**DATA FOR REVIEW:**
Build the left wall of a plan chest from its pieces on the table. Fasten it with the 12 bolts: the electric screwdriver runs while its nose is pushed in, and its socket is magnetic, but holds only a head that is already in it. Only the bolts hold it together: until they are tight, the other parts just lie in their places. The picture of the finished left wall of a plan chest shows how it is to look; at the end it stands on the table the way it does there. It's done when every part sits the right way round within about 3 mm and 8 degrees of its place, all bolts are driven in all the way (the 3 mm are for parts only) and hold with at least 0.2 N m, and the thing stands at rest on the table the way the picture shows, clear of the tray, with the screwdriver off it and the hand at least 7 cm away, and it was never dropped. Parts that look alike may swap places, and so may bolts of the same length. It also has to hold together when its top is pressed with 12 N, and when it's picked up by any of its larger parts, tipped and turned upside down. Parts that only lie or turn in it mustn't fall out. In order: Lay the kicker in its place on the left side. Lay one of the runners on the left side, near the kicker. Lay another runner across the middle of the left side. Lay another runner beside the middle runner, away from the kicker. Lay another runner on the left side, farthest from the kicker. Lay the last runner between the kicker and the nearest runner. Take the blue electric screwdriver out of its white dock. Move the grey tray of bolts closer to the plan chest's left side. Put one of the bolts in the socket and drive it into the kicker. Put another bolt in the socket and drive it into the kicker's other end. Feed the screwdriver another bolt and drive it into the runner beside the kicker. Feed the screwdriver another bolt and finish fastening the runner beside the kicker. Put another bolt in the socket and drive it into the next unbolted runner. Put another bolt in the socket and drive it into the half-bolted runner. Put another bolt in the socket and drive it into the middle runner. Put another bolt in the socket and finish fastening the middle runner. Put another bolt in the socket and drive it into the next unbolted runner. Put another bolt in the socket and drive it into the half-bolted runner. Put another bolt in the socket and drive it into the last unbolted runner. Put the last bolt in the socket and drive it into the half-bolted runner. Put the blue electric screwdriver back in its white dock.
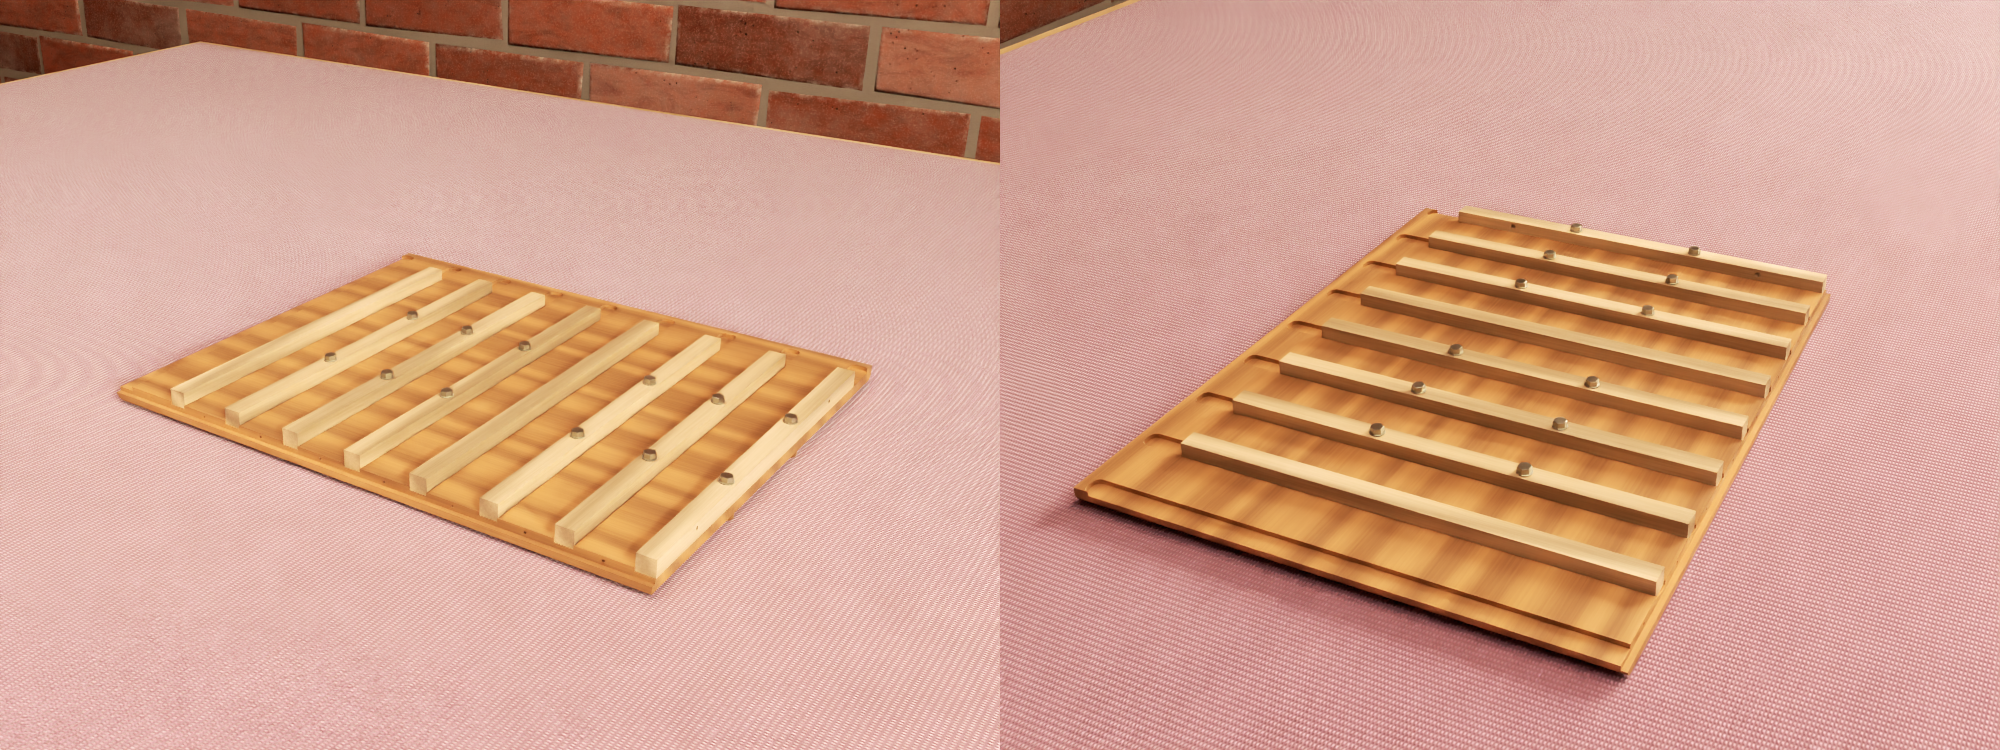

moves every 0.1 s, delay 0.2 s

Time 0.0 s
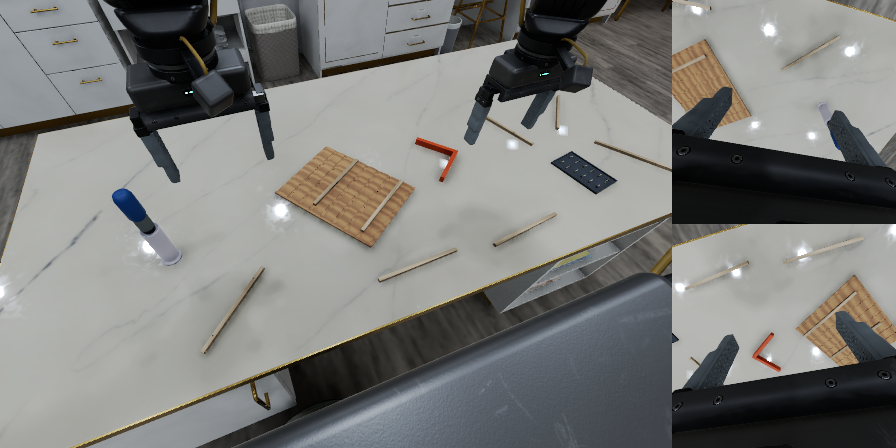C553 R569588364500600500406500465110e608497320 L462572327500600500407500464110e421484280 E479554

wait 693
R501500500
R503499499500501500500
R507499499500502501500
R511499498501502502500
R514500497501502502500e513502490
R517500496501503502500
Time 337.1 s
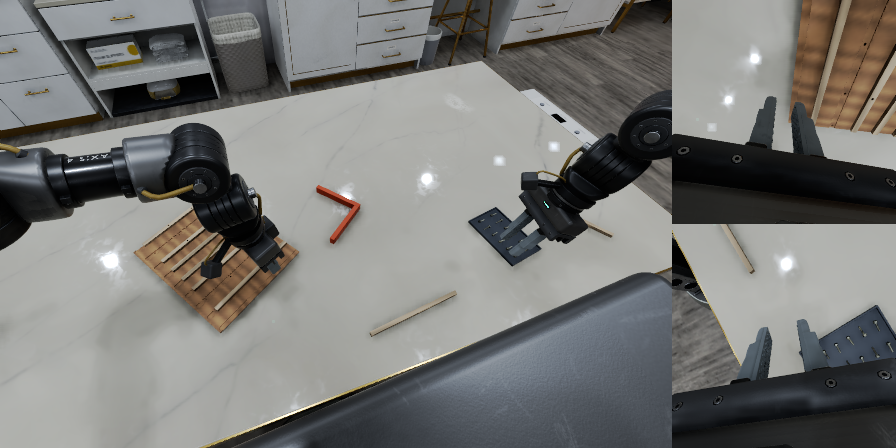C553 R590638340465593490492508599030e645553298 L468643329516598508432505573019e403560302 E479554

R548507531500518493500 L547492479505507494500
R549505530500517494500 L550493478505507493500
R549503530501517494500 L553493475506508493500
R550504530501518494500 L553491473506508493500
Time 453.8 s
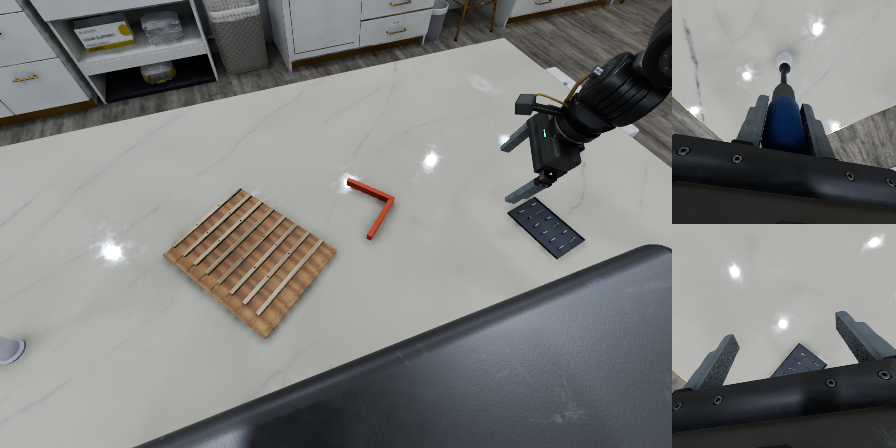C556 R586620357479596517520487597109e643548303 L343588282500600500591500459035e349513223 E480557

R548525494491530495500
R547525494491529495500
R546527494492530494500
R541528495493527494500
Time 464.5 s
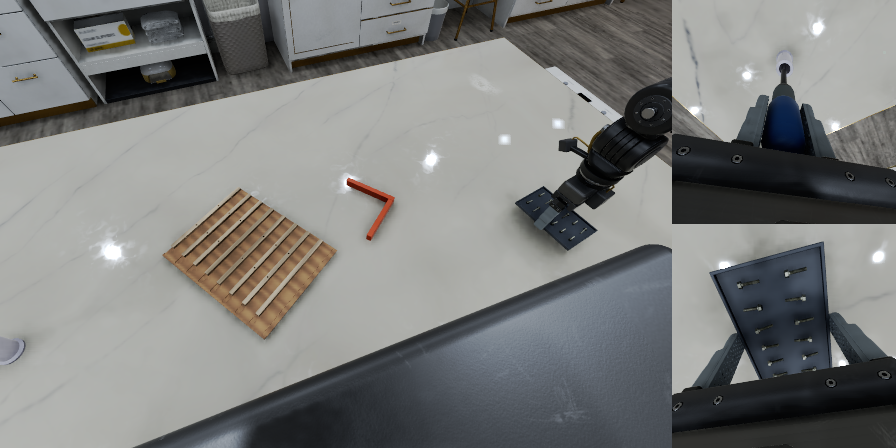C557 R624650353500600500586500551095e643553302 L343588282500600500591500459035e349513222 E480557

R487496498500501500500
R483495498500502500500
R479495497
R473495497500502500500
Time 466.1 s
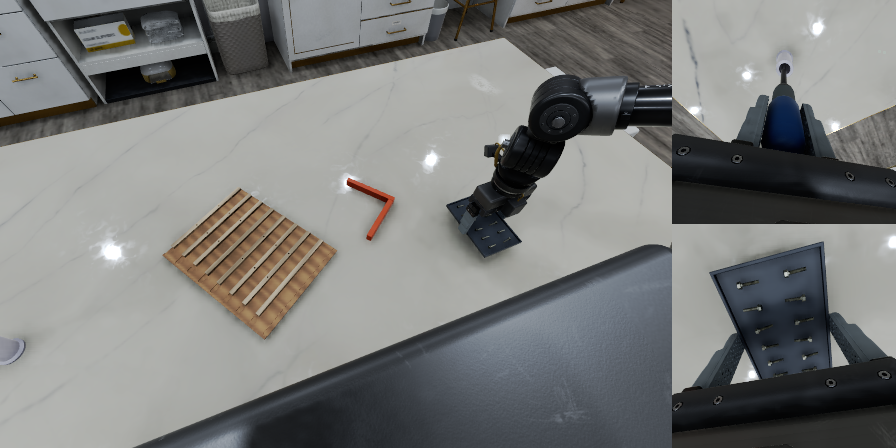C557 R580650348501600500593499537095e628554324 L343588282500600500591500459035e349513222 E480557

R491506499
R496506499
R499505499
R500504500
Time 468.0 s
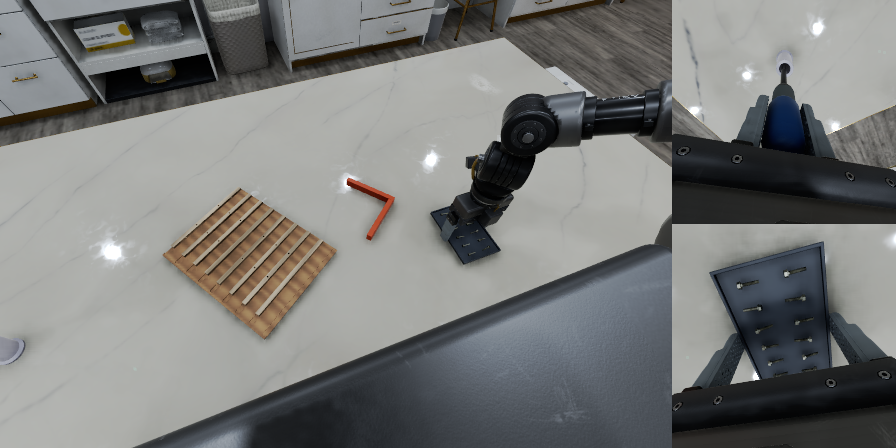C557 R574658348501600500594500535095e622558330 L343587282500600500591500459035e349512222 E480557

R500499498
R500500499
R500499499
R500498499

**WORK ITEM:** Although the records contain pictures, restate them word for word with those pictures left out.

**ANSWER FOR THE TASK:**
Build the left wall of a plan chest from its pieces on the table. Fasten it with the 12 bolts: the electric screwdriver runs while its nose is pushed in, and its socket is magnetic, but holds only a head that is already in it. Only the bolts hold it together: until they are tight, the other parts just lie in their places. The picture of the finished left wall of a plan chest shows how it is to look; at the end it stands on the table the way it does there. It's done when every part sits the right way round within about 3 mm and 8 degrees of its place, all bolts are driven in all the way (the 3 mm are for parts only) and hold with at least 0.2 N m, and the thing stands at rest on the table the way the picture shows, clear of the tray, with the screwdriver off it and the hand at least 7 cm away, and it was never dropped. Parts that look alike may swap places, and so may bolts of the same length. It also has to hold together when its top is pressed with 12 N, and when it's picked up by any of its larger parts, tipped and turned upside down. Parts that only lie or turn in it mustn't fall out. In order: Lay the kicker in its place on the left side. Lay one of the runners on the left side, near the kicker. Lay another runner across the middle of the left side. Lay another runner beside the middle runner, away from the kicker. Lay another runner on the left side, farthest from the kicker. Lay the last runner between the kicker and the nearest runner. Take the blue electric screwdriver out of its white dock. Move the grey tray of bolts closer to the plan chest's left side. Put one of the bolts in the socket and drive it into the kicker. Put another bolt in the socket and drive it into the kicker's other end. Feed the screwdriver another bolt and drive it into the runner beside the kicker. Feed the screwdriver another bolt and finish fastening the runner beside the kicker. Put another bolt in the socket and drive it into the next unbolted runner. Put another bolt in the socket and drive it into the half-bolted runner. Put another bolt in the socket and drive it into the middle runner. Put another bolt in the socket and finish fastening the middle runner. Put another bolt in the socket and drive it into the next unbolted runner. Put another bolt in the socket and drive it into the half-bolted runner. Put another bolt in the socket and drive it into the last unbolted runner. Put the last bolt in the socket and drive it into the half-bolted runner. Put the blue electric screwdriver back in its white dock.

moves every 0.1 s, delay 0.2 s

Time 0.0 s
C553 R569588364500600500406500465110e608497320 L462572327500600500407500464110e421484280 E479554

wait 693
R501500500
R503499499500501500500
R507499499500502501500
R511499498501502502500
R514500497501502502500e513502490
R517500496501503502500
Time 337.1 s
C553 R590638340465593490492508599030e645553298 L468643329516598508432505573019e403560302 E479554

R548507531500518493500 L547492479505507494500
R549505530500517494500 L550493478505507493500
R549503530501517494500 L553493475506508493500
R550504530501518494500 L553491473506508493500
Time 453.8 s
C556 R586620357479596517520487597109e643548303 L343588282500600500591500459035e349513223 E480557

R548525494491530495500
R547525494491529495500
R546527494492530494500
R541528495493527494500
Time 464.5 s
C557 R624650353500600500586500551095e643553302 L343588282500600500591500459035e349513222 E480557

R487496498500501500500
R483495498500502500500
R479495497
R473495497500502500500
Time 466.1 s
C557 R580650348501600500593499537095e628554324 L343588282500600500591500459035e349513222 E480557

R491506499
R496506499
R499505499
R500504500
Time 468.0 s
C557 R574658348501600500594500535095e622558330 L343587282500600500591500459035e349512222 E480557

R500499498
R500500499
R500499499
R500498499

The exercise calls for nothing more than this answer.